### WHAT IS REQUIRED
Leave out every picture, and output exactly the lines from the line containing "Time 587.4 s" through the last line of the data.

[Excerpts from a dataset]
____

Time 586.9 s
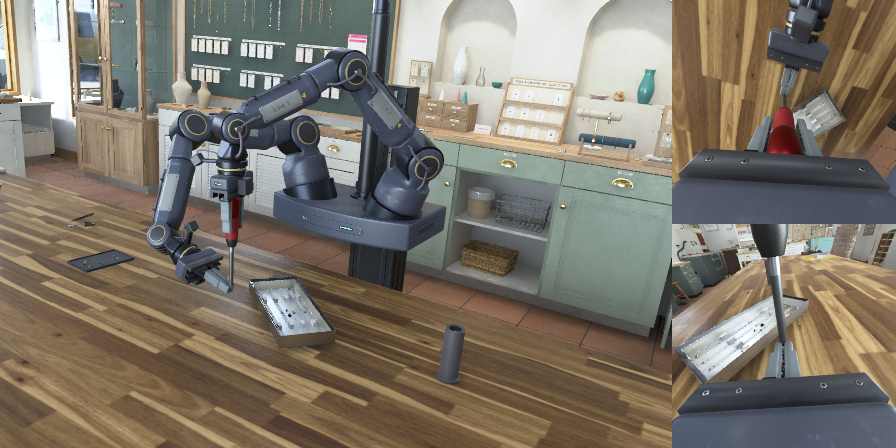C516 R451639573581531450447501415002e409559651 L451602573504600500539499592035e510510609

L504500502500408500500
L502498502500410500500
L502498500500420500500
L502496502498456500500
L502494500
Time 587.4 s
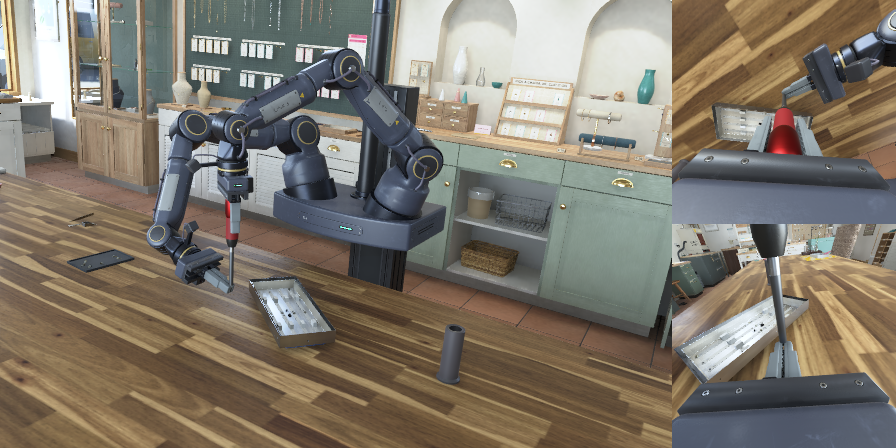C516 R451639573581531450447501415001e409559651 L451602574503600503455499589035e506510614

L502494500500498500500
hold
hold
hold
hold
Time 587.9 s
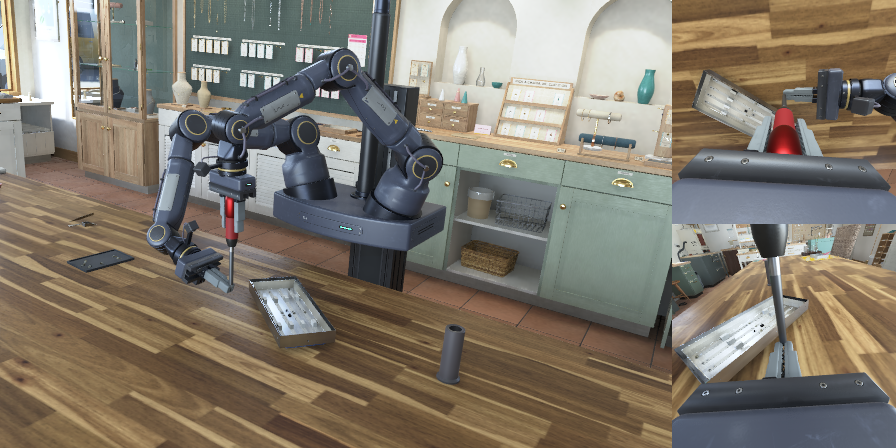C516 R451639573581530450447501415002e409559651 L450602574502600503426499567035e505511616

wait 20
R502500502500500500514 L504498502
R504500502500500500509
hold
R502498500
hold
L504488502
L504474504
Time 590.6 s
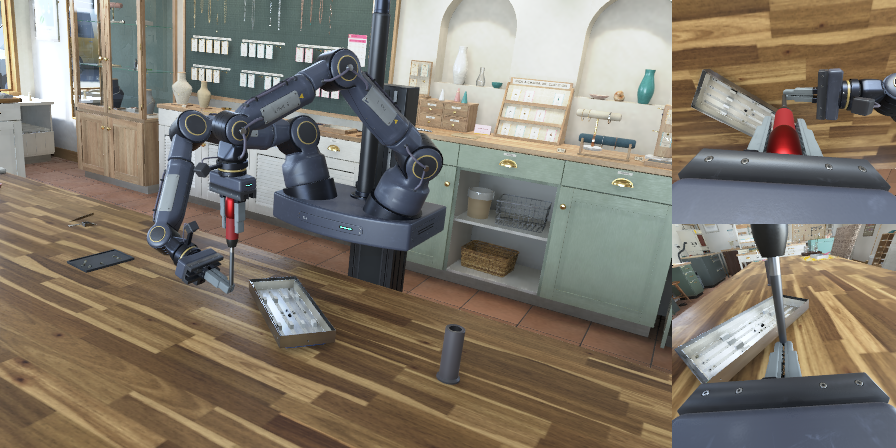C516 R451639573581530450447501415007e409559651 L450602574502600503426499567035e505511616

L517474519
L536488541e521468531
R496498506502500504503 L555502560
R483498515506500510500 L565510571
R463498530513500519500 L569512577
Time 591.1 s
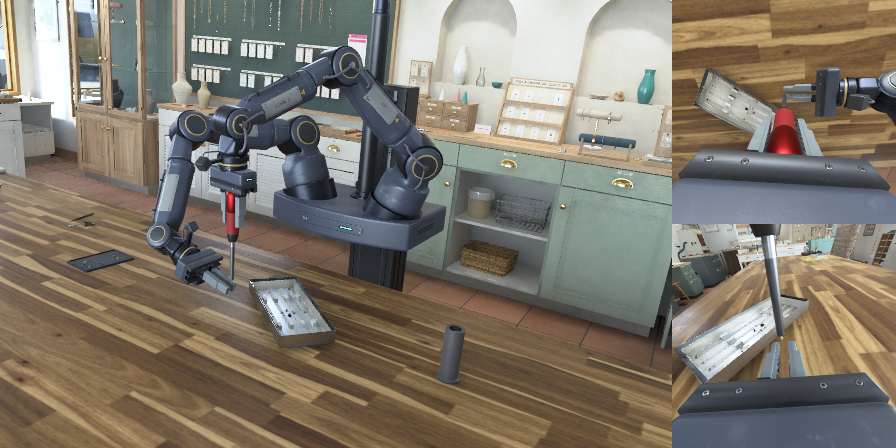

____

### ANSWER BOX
Time 587.4 s
C516 R451639573581531450447501415001e409559651 L451602574503600503455499589035e506510614

L502494500500498500500
hold
hold
hold
hold
Time 587.9 s
C516 R451639573581530450447501415002e409559651 L450602574502600503426499567035e505511616

wait 20
R502500502500500500514 L504498502
R504500502500500500509
hold
R502498500
hold
L504488502
L504474504
Time 590.6 s
C516 R451639573581530450447501415007e409559651 L450602574502600503426499567035e505511616

L517474519
L536488541e521468531
R496498506502500504503 L555502560
R483498515506500510500 L565510571
R463498530513500519500 L569512577
Time 591.1 s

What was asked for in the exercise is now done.